Испытатель сразу уточнил у Красса, руководителя эксперимента, действительно ли тот готов рискнуть порчей или утратой костей? Ведь для воскрешения хватило бы всего пары молекул! Палеонтолог ответил, что в соседнем филиале, который имел со здешней веткой истории одно прошлое на двоих, уже был найден точно такой же труп. А значит, даже в худшем случае наука не лишилась бы всех образцов уникального постчеловеческого таксона. И если восстановление срабатывает лучше, если вращать кубиком больше биомассы, что ортактор уже наглядно подтвердил, экономить точно ни к чему. Тем более, что останки древнего гимаха уже давно были полностью картографированы до отдельных кварков. В общем риск был достаточно мал, зато огромна польза от возможности посмотреть на Демашту при жизни, со всеми его странными органами, которые не уцелели в ископаемой форме, хотя бы как даэксиры, и при необходимости даже создавать новых существ этого вида.
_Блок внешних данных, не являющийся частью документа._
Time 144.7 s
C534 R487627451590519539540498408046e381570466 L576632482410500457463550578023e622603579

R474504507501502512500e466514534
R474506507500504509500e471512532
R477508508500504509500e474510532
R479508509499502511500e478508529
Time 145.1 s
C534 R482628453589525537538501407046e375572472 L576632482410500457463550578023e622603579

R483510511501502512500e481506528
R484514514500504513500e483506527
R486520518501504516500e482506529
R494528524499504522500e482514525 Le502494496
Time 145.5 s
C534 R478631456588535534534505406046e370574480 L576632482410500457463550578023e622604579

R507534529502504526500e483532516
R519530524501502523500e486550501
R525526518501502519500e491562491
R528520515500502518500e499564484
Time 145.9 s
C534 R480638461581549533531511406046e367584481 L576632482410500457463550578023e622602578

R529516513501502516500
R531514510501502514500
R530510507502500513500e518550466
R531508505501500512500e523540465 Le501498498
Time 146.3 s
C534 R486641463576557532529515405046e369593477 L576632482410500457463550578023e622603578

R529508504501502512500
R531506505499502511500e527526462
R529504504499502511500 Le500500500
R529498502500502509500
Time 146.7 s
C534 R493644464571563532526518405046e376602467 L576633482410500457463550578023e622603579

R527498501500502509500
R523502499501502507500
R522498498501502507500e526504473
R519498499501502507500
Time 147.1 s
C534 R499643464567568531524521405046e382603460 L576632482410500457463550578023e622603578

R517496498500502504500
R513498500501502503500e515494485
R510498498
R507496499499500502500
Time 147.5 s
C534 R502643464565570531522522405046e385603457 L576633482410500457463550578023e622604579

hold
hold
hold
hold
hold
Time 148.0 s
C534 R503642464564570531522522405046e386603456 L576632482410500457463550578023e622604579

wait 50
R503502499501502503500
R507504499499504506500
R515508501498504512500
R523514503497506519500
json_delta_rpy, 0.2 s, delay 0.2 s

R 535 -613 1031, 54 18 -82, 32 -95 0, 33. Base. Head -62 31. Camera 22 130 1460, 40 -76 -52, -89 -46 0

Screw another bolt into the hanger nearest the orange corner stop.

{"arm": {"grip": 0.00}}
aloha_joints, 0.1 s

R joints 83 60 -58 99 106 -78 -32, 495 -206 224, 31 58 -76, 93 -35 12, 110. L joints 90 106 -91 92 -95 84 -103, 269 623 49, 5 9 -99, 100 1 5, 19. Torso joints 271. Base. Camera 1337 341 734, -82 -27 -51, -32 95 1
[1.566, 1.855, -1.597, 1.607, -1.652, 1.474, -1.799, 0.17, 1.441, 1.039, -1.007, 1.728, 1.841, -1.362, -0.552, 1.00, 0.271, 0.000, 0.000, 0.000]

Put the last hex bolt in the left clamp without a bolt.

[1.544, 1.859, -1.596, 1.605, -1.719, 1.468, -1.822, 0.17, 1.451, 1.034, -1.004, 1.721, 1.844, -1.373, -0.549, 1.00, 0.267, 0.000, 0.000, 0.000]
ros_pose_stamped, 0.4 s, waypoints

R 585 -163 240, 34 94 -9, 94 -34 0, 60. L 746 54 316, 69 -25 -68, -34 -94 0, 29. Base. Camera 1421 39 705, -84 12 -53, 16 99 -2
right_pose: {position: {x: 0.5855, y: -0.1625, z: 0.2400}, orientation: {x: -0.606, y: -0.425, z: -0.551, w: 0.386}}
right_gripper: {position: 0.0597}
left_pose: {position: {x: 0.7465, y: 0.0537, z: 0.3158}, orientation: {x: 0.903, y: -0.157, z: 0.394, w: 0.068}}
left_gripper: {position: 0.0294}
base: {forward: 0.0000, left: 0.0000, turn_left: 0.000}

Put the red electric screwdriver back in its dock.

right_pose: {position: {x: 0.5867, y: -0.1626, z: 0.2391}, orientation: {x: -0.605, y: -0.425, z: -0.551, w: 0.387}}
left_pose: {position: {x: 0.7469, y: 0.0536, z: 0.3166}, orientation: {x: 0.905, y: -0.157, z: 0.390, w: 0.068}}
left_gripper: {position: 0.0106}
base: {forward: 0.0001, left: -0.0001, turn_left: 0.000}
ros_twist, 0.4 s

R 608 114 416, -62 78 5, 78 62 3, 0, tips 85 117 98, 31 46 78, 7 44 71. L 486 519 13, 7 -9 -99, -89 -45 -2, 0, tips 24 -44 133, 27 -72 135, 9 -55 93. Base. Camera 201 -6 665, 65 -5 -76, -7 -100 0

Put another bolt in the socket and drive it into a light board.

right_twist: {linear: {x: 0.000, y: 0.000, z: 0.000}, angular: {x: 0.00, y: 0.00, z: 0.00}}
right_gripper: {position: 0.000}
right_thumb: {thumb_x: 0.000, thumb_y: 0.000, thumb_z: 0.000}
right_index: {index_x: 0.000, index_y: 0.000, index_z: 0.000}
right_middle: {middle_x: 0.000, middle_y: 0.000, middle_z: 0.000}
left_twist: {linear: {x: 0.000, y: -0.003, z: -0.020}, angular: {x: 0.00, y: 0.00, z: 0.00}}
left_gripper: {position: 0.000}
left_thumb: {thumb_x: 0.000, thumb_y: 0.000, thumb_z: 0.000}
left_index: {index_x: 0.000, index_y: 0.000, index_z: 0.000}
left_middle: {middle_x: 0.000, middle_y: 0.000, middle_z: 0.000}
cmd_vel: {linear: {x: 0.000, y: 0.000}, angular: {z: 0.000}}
Идалкур задумчиво кивнул и отошёл от громадного ящика к постаменту. Роханза, верная телохранительница, подыскала свободное местечко сбоку, чтобы оставаться между ним и воскрешаемым нечеловеком, но не закрывать обзор или, того хуже, попадать под действие артефакта.
Окинув взглядом помещение, заставленное доверху всевозможнейшей аппаратурой, от сверхчутких сканеров до могучих пушек, спрятанных за неприметными щитами, молодой человек вновь взял в руки чужеродную головоломку. Он не был уверен, как та отреагирует на появление хозяина, чьи ладони ортактор продолжал подделывать, но здесь сверхинтуиция пока что обнадёживающе молчала. Тем временем агентесса приготовилась синтезировать душу для Демашту, если это понадобится. Испытатель тихо вздохнул, сосредоточился и повернул первый блок.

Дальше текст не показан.